Читаем Духов день полностью

  - Ну вот и все. Пора мне, Марко, - сказала Вакуша, оставила вязание и ушла в дом, переодеться в несшитую смертную рубаху. В последний раз взглянула в медное гадальное зеркало из Мазендарана на иссохшую свою наготу. Кивнула. Сняла кольца, расплела косы. Кликнула сына, обняла:

  - Проводи меня Марко до волнореза.

  Шли мать и сын по заросшей тропе, напоследок беседовали.

  - Больше не увидимся, море меня принесло, море приберет. Таким, как я, в земле не гнить, мне нужно возвращаться из земной немощи. А ты не грусти, помяни меня по сорока монастырям, дом продай, половину раздай сиротам, половину себе возьми и уходи. Так далеко, как только сможешь. Вот тебе терновая ветка, где бы ни ночевал, втыкай ее в головах. Где примется и пустит корни ветка, там ищи любовь. А я с тобой была - покуда могла. Теперь - прощай.

  И вступила Вакуша на теплые камни волнореза босыми ногами.

  - Знал бы раньше, сжег бы белую лодку с желтым парусом - сказал Марко сквозь зубы, глядя на мать из-под руки.

  Как молодая побежала Вакуша по камням к лодке.

  И верно - чем быстрее бежала она - тем моложе становилось тело, вспыхнули волосы прежней рыжиной, налилась грудь и опала, как у девочки, добежала матушка-девушка-девочка до белой лодки совсем уж ребенком - помахала на прощание ладошкой, рассмеялась и хлопнул на ветру желтый парус, будто дверь.

  Все в закатном солнце рассеялось.

  Пошел Марко по миру, унес свою гулящую душу, в тулью войлочной шляпы спрятал терновую ветку.

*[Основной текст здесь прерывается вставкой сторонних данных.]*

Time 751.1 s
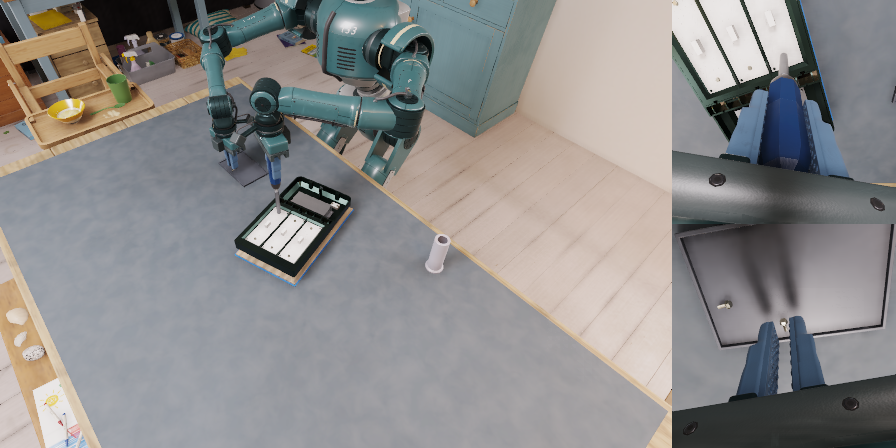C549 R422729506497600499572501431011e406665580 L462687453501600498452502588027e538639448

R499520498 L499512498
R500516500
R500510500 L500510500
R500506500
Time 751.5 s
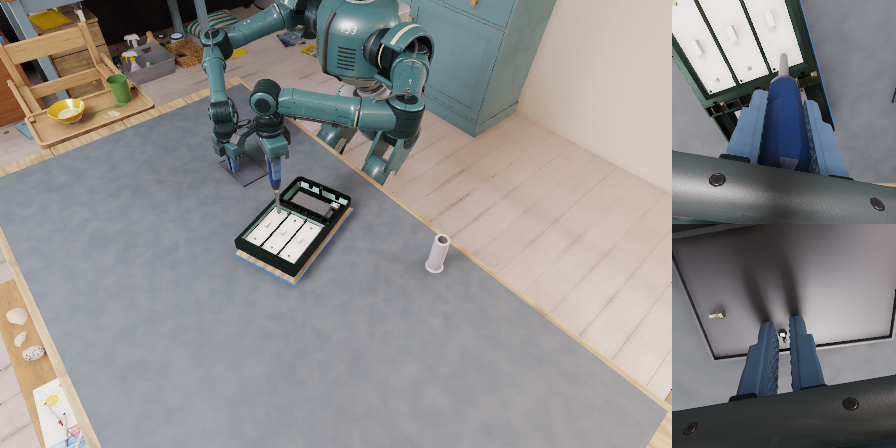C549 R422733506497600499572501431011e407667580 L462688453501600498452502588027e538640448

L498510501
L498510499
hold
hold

Нигде она не прижилась.

  Не с кем жить.

  - Говоришь ... рыжеволоса мать у тебя была? - заворожено спросила Богородичка - и сама не заметила, что с начала рассказа сама потянулась к Марко Здухачу, припала, колыхалась в его сильных руках-корневищах, будто белая лодка в волнах, то ли вел ее Здухач по половице, то ли пляске чужеземной обучал ненавязчиво.

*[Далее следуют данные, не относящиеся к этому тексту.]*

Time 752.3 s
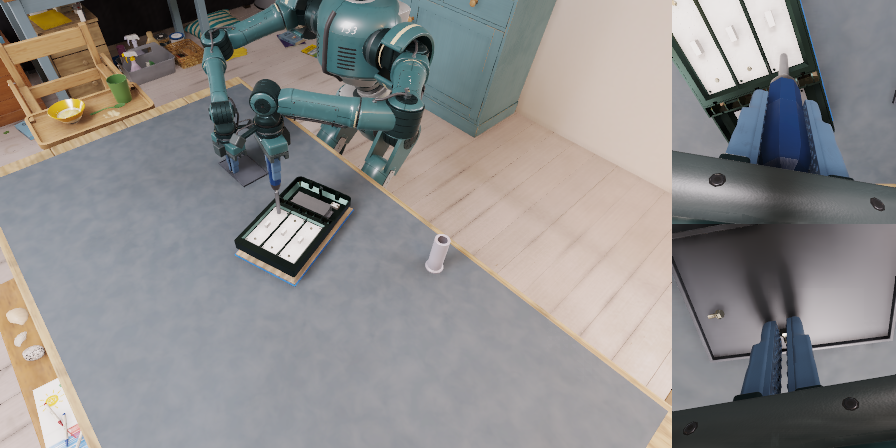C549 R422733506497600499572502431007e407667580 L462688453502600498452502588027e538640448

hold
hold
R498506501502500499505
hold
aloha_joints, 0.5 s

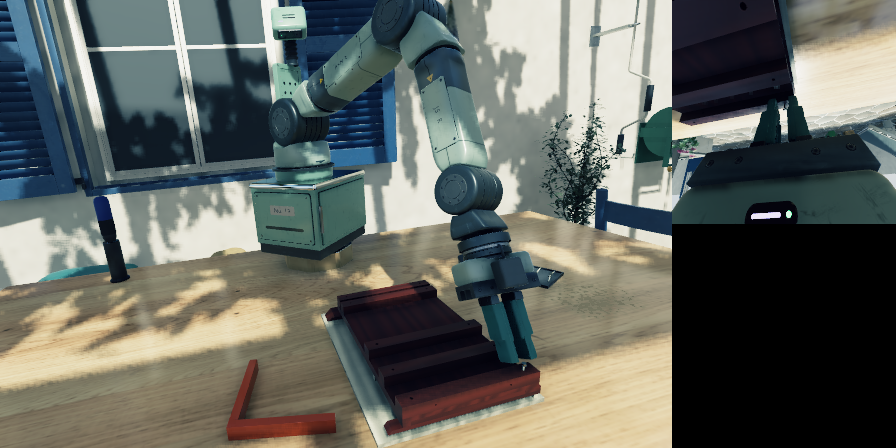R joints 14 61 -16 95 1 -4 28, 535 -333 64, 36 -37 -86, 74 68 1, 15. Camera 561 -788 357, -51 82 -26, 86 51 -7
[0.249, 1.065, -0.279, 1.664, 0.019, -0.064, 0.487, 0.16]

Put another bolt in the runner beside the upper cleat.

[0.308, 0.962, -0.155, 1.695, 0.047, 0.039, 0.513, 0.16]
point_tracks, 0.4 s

  - Рыжая, - кивнул горец, улыбнулся - Точь-в-точь, как ты,- и было ему по виду ни дать ни взять лет двадцать, самый сок, плечи крепкие, глаза золотые, лоб широкий, косы черные, охотничьи.

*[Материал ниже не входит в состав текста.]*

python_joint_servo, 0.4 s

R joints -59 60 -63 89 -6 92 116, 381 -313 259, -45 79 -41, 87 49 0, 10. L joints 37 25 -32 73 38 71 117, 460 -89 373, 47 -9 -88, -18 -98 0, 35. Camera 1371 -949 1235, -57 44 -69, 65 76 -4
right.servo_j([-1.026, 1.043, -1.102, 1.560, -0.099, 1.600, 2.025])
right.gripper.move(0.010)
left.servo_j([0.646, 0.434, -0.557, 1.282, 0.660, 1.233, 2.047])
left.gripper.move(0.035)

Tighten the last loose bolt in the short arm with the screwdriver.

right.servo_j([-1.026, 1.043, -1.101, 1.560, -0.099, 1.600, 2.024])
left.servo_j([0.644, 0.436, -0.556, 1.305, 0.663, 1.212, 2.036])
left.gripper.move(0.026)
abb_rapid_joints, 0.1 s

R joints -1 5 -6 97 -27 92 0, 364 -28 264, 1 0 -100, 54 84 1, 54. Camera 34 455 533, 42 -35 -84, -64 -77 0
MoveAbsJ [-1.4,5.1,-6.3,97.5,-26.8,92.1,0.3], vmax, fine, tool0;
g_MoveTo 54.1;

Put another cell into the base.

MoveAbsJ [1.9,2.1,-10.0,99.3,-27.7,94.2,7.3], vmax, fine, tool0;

  И ростом ей вровень - непривычно - привыкла рослая Богородичка, что даже солдата удалого она выше на полголовы - красивая вымахала, дебелая, заметная девка. Да только тяжкий удел, в самое высокое дерево в лесу чаще молнии бьют.

  Век бы так плыла в руках его в облаке, в молоке, в дурмане.

  Ласково шевельнул Марко лебединую занавесь на лице Богородички.

  Отшатнулась от Здухача девка, опомнилась.

  - Нельзя! Что Бог надел, то человек не снимет.

  Улыбнулся Марко, мирно ладони поднял к плечам - мол, вот они руки, не трогаю. Но возразил веско:

  - Человек не снимет, а мужчина может.

  Богородичка по горлу кувшина с дурманным медом провела рукой, будто под подбородок чужого мальчика погладила, подразнила сладким языком по-лисьи:

  - Иди с Богом, Марко. Не о тебе думаю. Не тебе со мной мед пить. Другой придет, голову на грудь положит, скажет слово. Он ко мне тайком не первый день бегает, жалею его... Но делаю, что должна.

  - Мне не надо меда. С тобой и вода хмелит. Будь здрава, - поклонился Марко, Богородичке, враз осел, постарел, иссох и, не медля, вышел вон. Дверь покорно перед ним отворилась и в косяк ударила. Кинулась к двери Богородичка, дернула за ручку - заперто. Быстро перекрестилась.

  В распахнутые окна проливалась с высоты рассветная красота. Петухи орали по дворам, отгоняли зло.

  В кельях просыпались пасечные жители, бабы отдельно, мужики отдельно, в тростниковых балаганах потягивались, здоровались спросонок карлики. Били крыльями над водами черные лебеди-шипуны и каспийские жар-гуси.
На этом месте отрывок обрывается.